In the expanded RTL, the predicate source of the LD1Ws is a
(subreg:VNx2BI (reg:VNx16BI 111) 0), where every bit of 111 is a 1.  The
predicate source of the FSUB is a (subreg:VNx4BI (reg:VNx16BI 112) 0),
where every 8th bit of 112 is a 1, and the rest are 0.

2) The AND emitted by the conditional expander typically follows a CMP<CC>
operation, where it is trivially redundant.

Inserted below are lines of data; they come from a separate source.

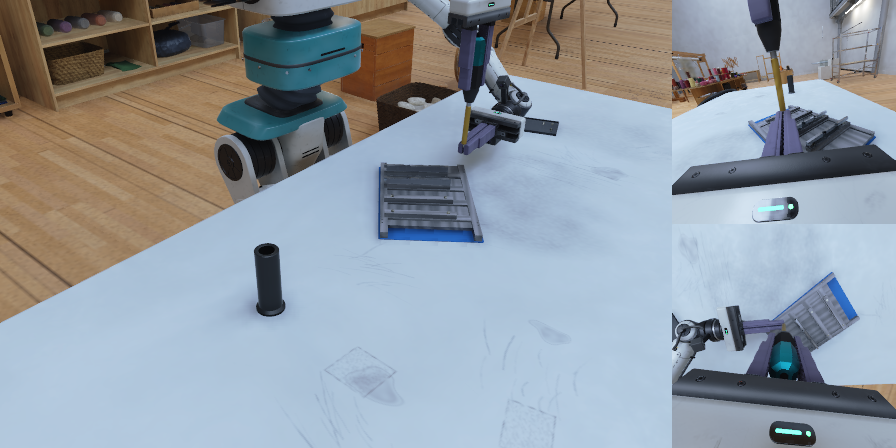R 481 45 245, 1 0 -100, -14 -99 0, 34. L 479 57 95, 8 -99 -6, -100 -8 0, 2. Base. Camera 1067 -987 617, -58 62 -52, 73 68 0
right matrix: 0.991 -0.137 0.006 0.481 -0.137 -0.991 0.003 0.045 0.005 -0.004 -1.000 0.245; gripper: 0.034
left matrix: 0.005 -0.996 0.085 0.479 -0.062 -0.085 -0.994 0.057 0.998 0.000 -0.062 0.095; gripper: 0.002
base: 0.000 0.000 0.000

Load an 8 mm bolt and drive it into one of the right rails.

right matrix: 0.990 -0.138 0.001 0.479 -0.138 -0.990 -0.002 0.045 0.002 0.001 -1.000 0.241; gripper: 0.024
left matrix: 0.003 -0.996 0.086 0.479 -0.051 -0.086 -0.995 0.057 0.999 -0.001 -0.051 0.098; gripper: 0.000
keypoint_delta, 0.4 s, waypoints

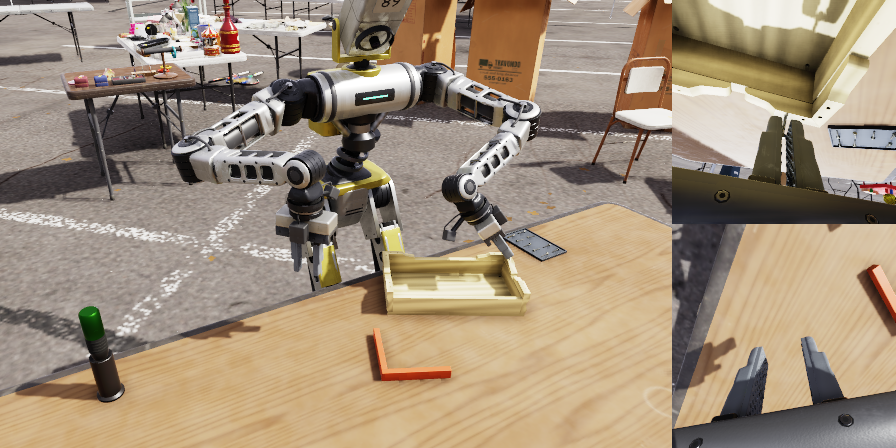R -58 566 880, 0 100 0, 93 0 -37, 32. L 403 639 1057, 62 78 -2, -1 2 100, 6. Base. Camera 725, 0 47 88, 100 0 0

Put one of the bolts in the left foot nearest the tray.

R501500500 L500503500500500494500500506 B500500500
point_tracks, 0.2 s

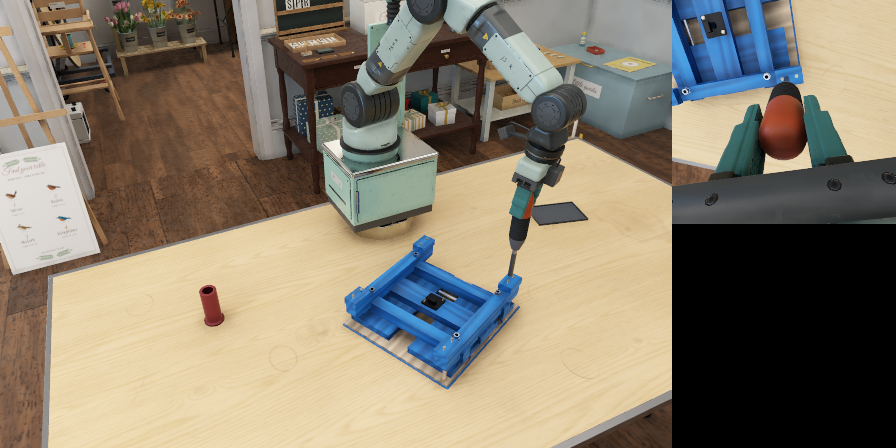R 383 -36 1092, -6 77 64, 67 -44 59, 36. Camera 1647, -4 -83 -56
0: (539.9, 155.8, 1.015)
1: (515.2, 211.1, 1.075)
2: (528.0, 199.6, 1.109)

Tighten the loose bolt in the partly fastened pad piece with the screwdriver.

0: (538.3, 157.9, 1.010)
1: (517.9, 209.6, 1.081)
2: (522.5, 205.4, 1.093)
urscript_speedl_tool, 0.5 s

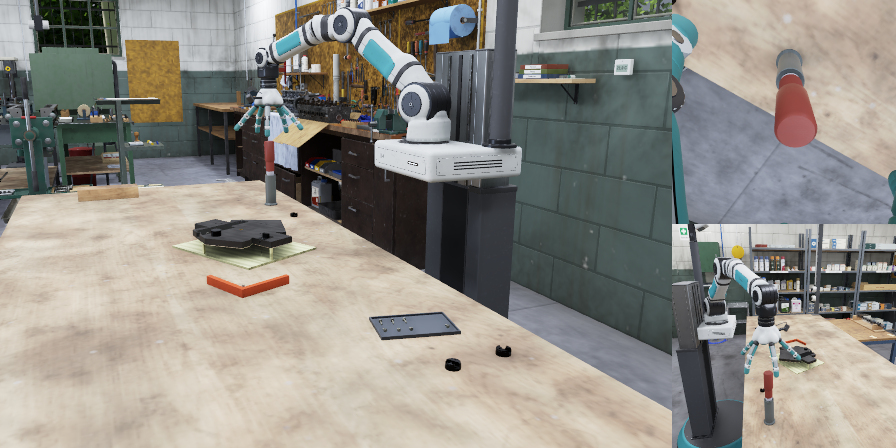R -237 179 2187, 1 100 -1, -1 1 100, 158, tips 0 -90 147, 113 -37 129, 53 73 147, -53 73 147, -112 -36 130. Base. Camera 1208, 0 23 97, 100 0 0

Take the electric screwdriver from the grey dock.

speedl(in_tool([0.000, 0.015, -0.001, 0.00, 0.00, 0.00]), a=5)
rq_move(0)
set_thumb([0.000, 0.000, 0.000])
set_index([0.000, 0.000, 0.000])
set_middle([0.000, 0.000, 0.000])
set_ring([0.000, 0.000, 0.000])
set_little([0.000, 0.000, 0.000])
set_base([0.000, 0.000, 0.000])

cmpne   p5.d, p7/z, z0.d, #0
ptrue   p6.d, vl32
and p6.b, p6/z, p5.b, p5.b

The fold we need here is slightly different from what the existing
*cmp<cmp_op><mode>_and splitting patterns achieve, in that we don’t need to
replace p7 with p6 to make the AND redundant.

The AND in this case has the structure:

(set (reg:VNx4BI 113)
    (and (subreg:VNx4BI (reg:VNx16BI 111) 0)
         (subreg:VNx4BI (reg:VNx2BI 112) 0)

This problem feels somewhat related to how we might handle
https://gcc.gnu.org/bugzilla/show_bug.cgi?id=118151.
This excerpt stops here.